Core Concept 7 — Trunk-Based Development and Feature Flags as the Enabler¶
Decomposition and stacking solve "how do I split this change." Trunk-based development (TBD) plus feature flags solve it at the system level by removing the conditions that produce big PRs in the first place.
The mechanism of a big-bang review is the long-lived branch: a feature developed for weeks on a branch, then submitted as one enormous PR because it was never integrated. TBD forbids this. Everyone integrates to main (trunk) continuously — at least daily — in small increments. Short-lived branches (hours to a day or two) exist only to host a single small PR, which merges and disappears. No long-lived branch ⇒ no accumulated big diff ⇒ no big-bang review. The small-PR discipline becomes the only available mode, not an act of willpower.

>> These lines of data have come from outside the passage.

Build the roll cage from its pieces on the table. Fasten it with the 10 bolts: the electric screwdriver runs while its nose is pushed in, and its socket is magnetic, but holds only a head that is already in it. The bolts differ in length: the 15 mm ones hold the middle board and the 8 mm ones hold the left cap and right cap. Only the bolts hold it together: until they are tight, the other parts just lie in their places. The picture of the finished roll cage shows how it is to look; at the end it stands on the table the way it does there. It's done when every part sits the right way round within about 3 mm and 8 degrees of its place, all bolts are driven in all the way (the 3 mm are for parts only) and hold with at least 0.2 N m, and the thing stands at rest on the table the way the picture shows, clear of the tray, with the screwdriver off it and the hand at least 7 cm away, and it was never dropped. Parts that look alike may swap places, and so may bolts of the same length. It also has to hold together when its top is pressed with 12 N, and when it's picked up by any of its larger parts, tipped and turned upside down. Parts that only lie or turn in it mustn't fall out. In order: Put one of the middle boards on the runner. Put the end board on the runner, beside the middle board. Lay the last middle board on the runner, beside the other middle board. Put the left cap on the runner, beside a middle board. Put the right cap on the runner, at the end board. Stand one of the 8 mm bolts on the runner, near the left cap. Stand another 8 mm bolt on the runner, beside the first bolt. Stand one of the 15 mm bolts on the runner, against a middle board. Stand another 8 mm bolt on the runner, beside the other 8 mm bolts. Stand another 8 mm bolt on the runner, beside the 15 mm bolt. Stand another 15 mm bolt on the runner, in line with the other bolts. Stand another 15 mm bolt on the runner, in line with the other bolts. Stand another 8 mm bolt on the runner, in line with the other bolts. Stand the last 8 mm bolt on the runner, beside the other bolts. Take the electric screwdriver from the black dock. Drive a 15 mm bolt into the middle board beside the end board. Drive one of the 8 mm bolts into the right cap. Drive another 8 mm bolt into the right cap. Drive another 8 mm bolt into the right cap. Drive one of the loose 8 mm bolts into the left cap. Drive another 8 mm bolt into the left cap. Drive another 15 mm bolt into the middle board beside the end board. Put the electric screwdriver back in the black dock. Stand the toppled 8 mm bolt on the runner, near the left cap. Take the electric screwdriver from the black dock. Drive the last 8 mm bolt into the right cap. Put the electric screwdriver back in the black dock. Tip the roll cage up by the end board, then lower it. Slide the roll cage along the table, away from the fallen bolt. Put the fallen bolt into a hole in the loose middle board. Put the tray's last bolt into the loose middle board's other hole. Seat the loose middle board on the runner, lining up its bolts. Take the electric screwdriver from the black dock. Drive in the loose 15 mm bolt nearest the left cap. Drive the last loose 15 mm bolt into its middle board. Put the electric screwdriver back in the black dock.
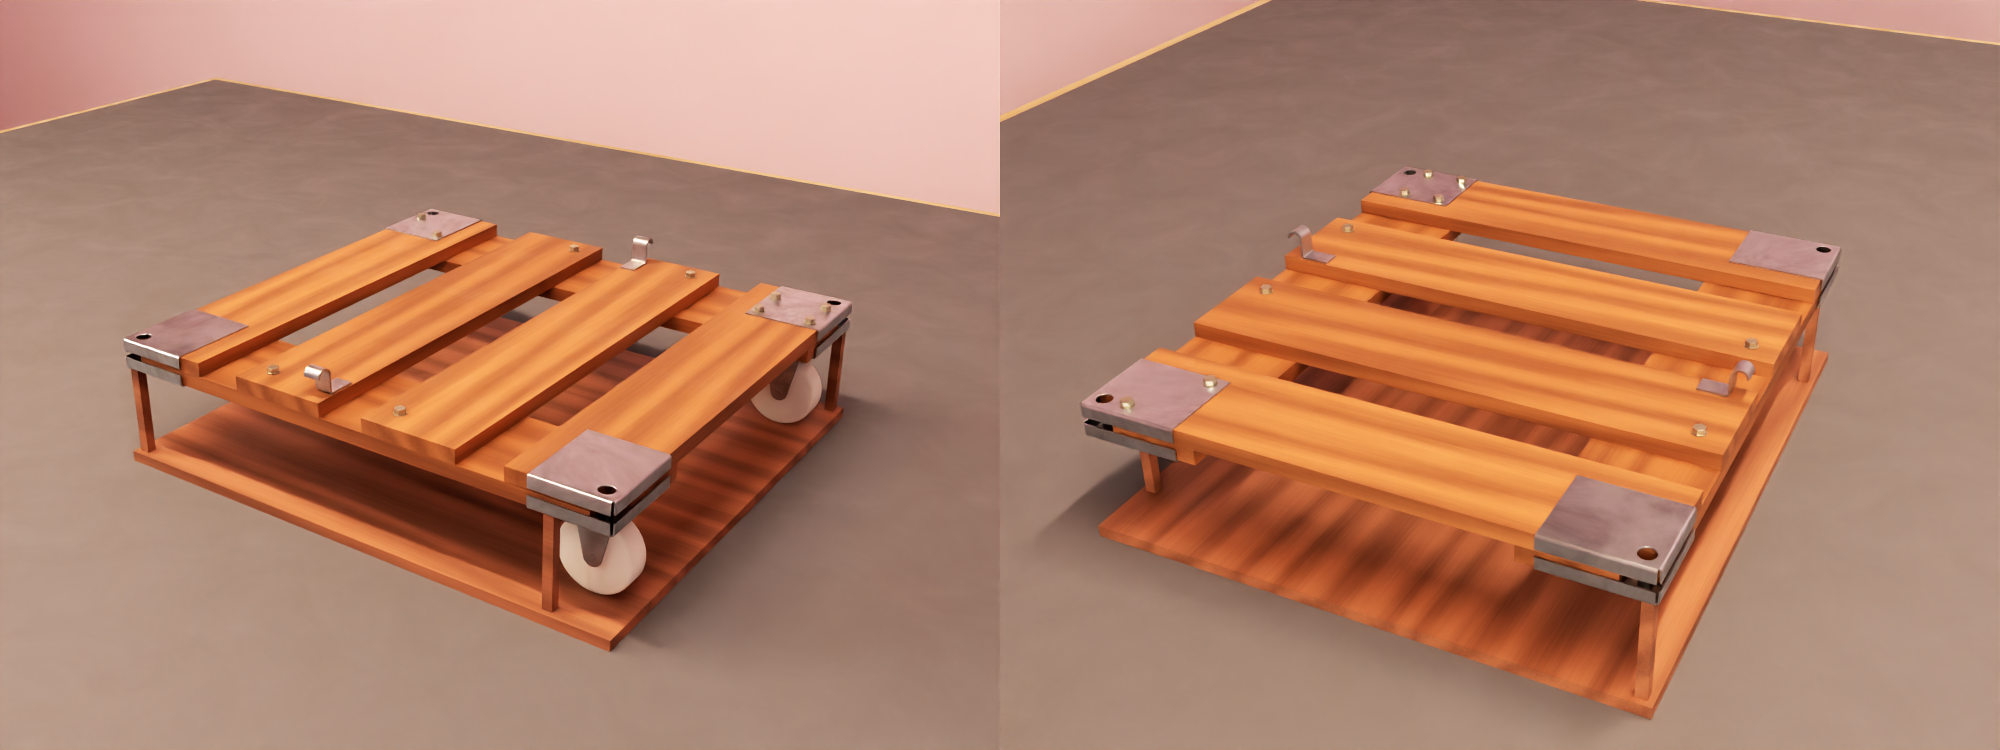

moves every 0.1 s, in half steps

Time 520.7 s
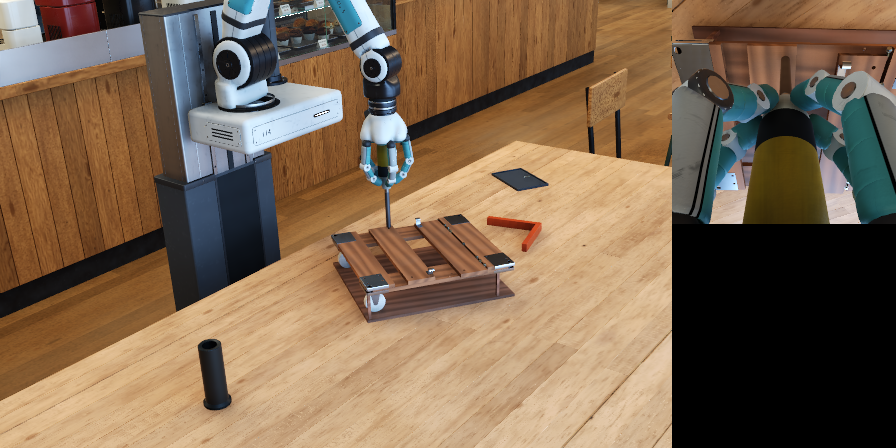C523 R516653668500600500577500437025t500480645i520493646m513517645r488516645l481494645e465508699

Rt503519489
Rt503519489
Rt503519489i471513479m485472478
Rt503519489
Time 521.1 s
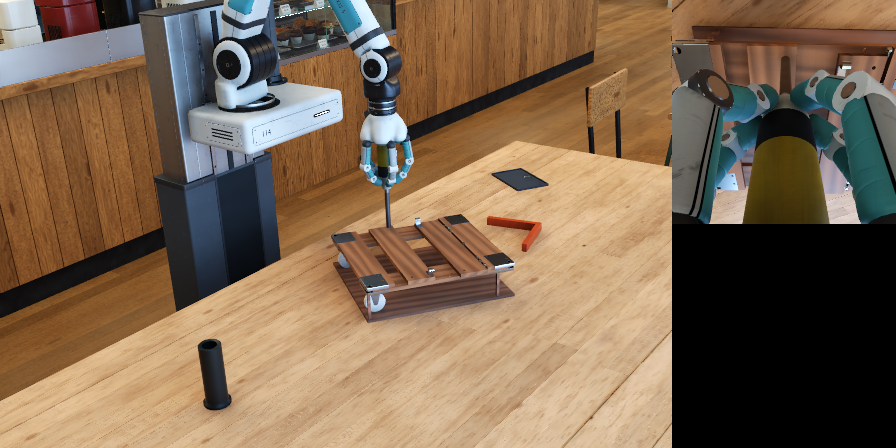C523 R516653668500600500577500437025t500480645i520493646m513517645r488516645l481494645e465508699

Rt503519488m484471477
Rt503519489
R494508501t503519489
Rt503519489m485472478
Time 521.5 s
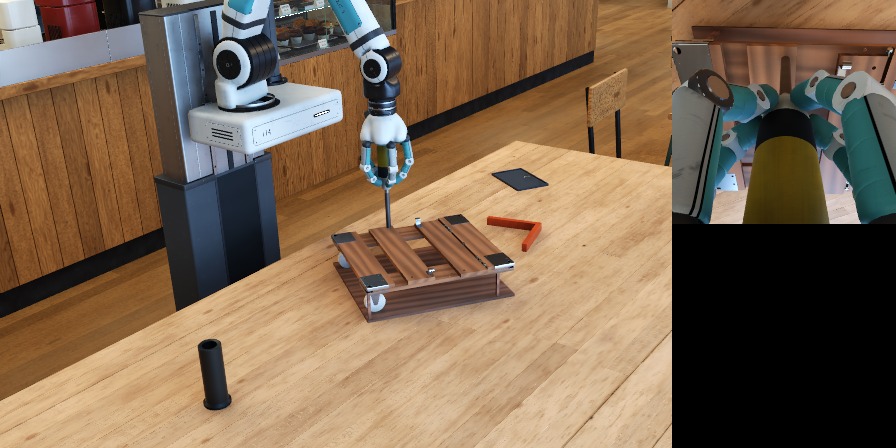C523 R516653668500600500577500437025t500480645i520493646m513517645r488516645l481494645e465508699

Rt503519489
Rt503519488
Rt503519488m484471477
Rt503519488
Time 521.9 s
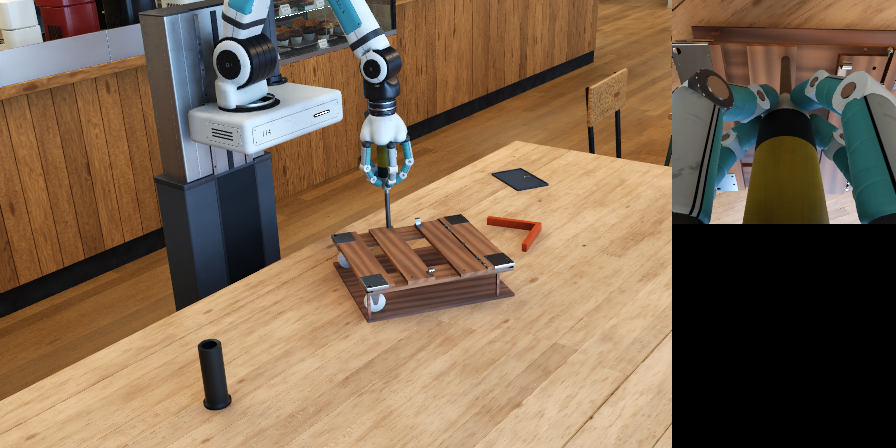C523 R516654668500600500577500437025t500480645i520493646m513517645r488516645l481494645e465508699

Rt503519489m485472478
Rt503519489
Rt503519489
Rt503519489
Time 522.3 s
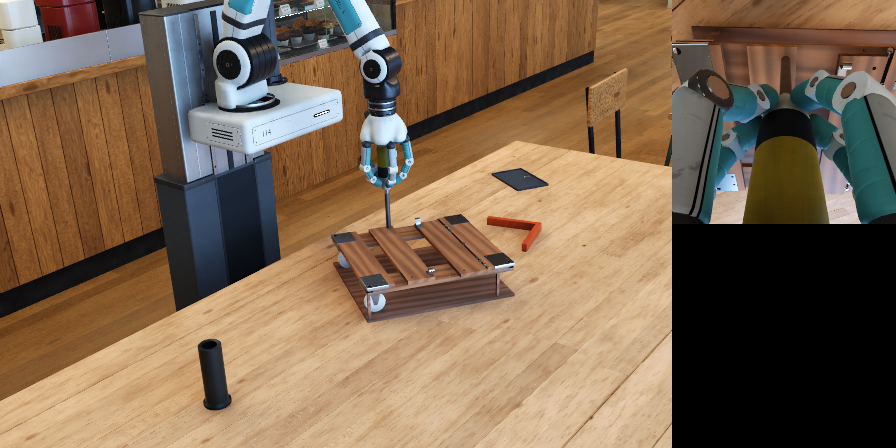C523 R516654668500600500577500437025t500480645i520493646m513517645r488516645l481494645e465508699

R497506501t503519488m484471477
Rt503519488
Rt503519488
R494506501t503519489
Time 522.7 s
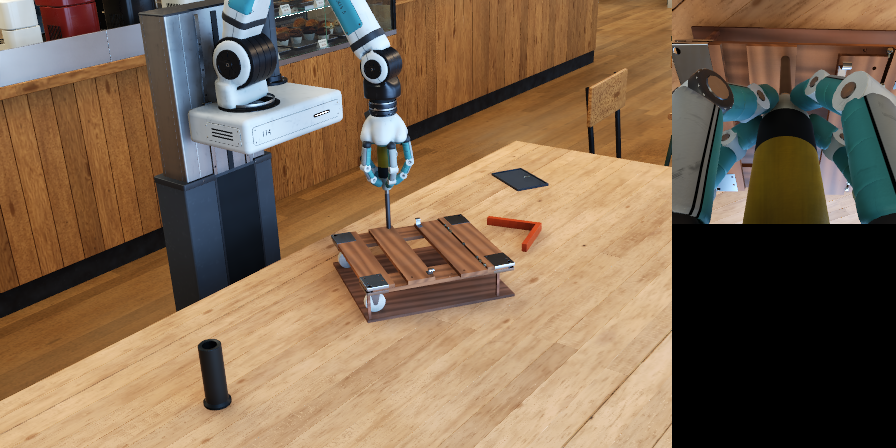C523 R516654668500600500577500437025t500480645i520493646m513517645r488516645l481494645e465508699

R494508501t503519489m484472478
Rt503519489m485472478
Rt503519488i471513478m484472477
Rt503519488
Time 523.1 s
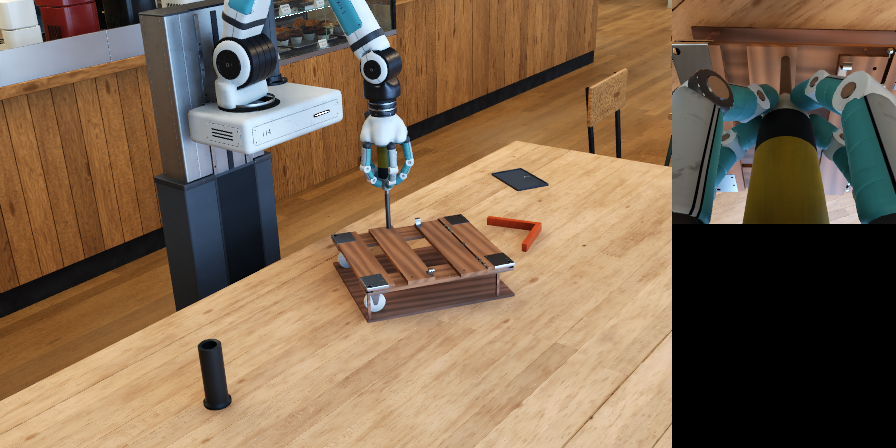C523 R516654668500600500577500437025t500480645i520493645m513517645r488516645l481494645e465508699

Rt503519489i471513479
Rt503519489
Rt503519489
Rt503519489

The enabler that makes "merge incomplete work to trunk" safe is the feature flag. You merge a vertical slice of an unfinished feature dark (behind a flag that's off in production), so it integrates continuously without being user-visible until it's complete and you flip the flag. This decouples deploy from release: code ships continuously in small PRs; the feature is released by a flag flip, independent of any merge.
Without flags: feature lives on a branch for 3 weeks → 1 PR of 3,000 lines → big-bang review
With flags + TBD:
day 1: PR (~150 LOC) behind flag OFF — data model slice
day 2: PR (~120 LOC) behind same flag — endpoint slice
day 3: PR (~200 LOC) behind same flag — UI slice
... each small, each reviewed well, each merged to trunk same-day, none user-visible
done: flip flag ON (a tiny config PR / runtime toggle) → release, no big merge
The cost is flag debt: flags accumulate, the code grows branchy (if (flag) … else …), and a stale flag is a live untested code path and a config landmine. The discipline is non-negotiable: every flag gets an owner and an expiry; once a feature is fully rolled out, a cleanup PR removes the flag and the dead branch (itself a small, mechanical-leaning PR). Treat flags as temporary scaffolding with a demolition date, not permanent architecture.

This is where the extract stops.